In this article, you will understand how Defi works, how it is disrupting the traditional banking system, and the risks associated with Defi.

How Defi (Decentralized Finance) Works

All You Need To Know about Defi (Decentralized Finance)

The aim of decentralized finance (Defi) is to use decentralized technology to give customers the benefits they will get from traditional banks and even more. These benefits include interest on deposits, loans, and payments.

In summary, the advent of decentralized finance is to change the HOW of banking systems and not the WHAT. It means that with Decentralized finance, you will have the same banking operations using new infrastructures.

To change the methods of traditional banking, decentralized finance uses smart contracts and blockchain technology. Blockchain is a distributed ledger that keeps transaction records of events with time stamps for everyone to see.

It is like running transaction records on particular blockchains with chronology. The data entered on the blockchain technology is immutable and permanent.

Related: Most Important Blockchains in 2022

Smart contracts are the basic foundations of Decentralized finance. Smart contracts are a set of codes that the blockchain technology executes when the players in the network obey some set of rules.

For Decentralized finance to work, the system must automate smart contract executions between the various players of the network.

“DeFi allows for smart contracts on the blockchain to take the place of trusted intermediaries — such as banks or brokerage firms — for peer-to-peer transactions,” says David Malka, CEO of YieldFarming, which helps investors earn income from cryptocurrency.

“These peer-to-peer transactions in DeFi can include everything from payments, investments, lending, and more.”

Today, cryptocurrency is becoming a real currency for transactions between people and buying products and services.

Related: KuCoin Goes deeply into Web3 with Newly Launched Decentralized Wallet with Amazing Features.

Major Benefits of Defi (Decentralized Finance)

Here are the benefits of decentralized finance for individuals;

  • High level of security
  • Low costs of transactions
  • Wide range of services
  • Higher interest on loans and deposits

Users can access these benefits using decentralized apps. There are decentralized app creators that are responsible for creating these apps.

“Decentralized applications, or dApps, allow people to transfer capital anywhere in the world (with fast settlement and at a low cost), peer-to-peer borrowing and lending, crypto exchange services, NFTs, and more services like crypto wallet and storage solutions,” Lutskevych says.
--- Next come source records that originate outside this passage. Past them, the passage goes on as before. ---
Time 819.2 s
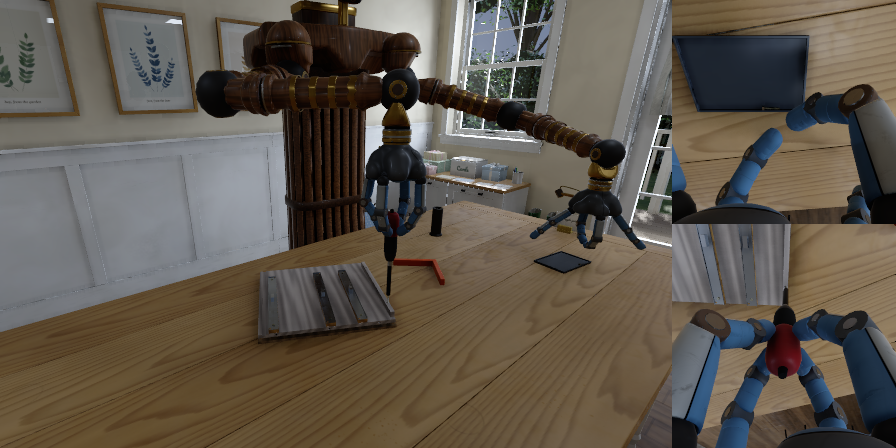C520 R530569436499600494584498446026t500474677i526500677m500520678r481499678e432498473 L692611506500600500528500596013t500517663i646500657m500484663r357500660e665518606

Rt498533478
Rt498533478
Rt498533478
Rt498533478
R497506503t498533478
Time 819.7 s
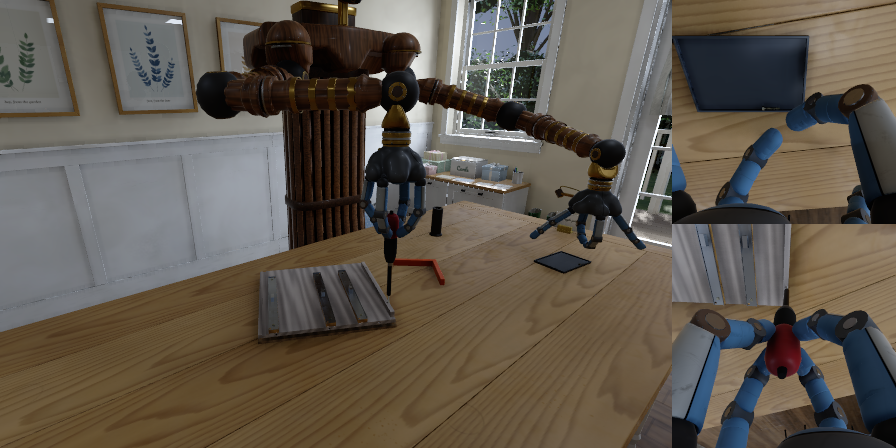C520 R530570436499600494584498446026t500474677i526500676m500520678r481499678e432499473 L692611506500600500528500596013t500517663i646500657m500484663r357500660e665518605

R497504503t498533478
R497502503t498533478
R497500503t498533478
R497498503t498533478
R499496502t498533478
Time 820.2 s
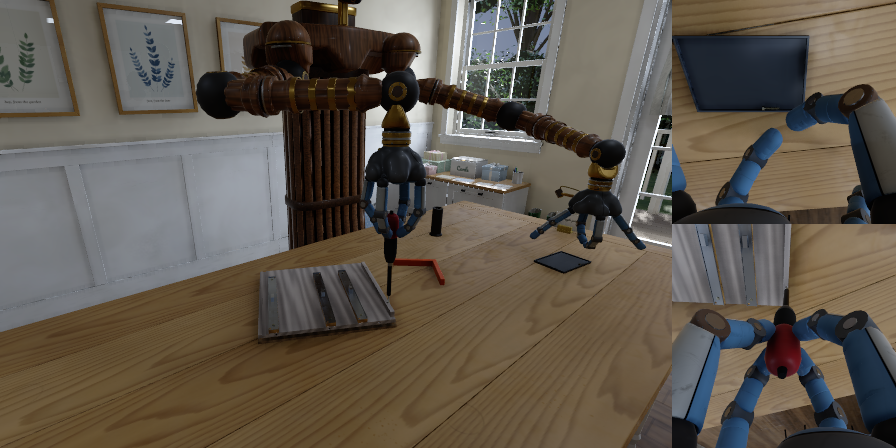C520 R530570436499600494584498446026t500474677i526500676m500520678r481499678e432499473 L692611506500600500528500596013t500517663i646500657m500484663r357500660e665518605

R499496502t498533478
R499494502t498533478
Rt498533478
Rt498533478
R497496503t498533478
“DApps are preprogrammed by developers and depending on their purpose they can execute transactions on a specific blockchain network, settle agreements between buyer and seller, or move assets from a decentralized exchange to a decentralized lending platform,” he says.

The truth is that the only limit will be the app coding ability for executing transactions.

One benefits cryptocurrency investors using decentralized finance enjoy is income-generating ability. Decentralized finance allows users to stake their cryptocurrencies.

Crypto staking allows coin holders to support the cryptocurrency ecosystem and earn more by assisting to validate transactions. Crypto staking is part of farm yielding.

The interest rates for staking are usually more than the interest rates for traditional banking systems.

“Anyone can provide crypto assets as liquidity or loans through what’s called yield farming that pays the depositor with interest and fees,” says YieldFarming.com’s Malka.

“Yield farming is how you put your crypto to work in order to earn passive income.”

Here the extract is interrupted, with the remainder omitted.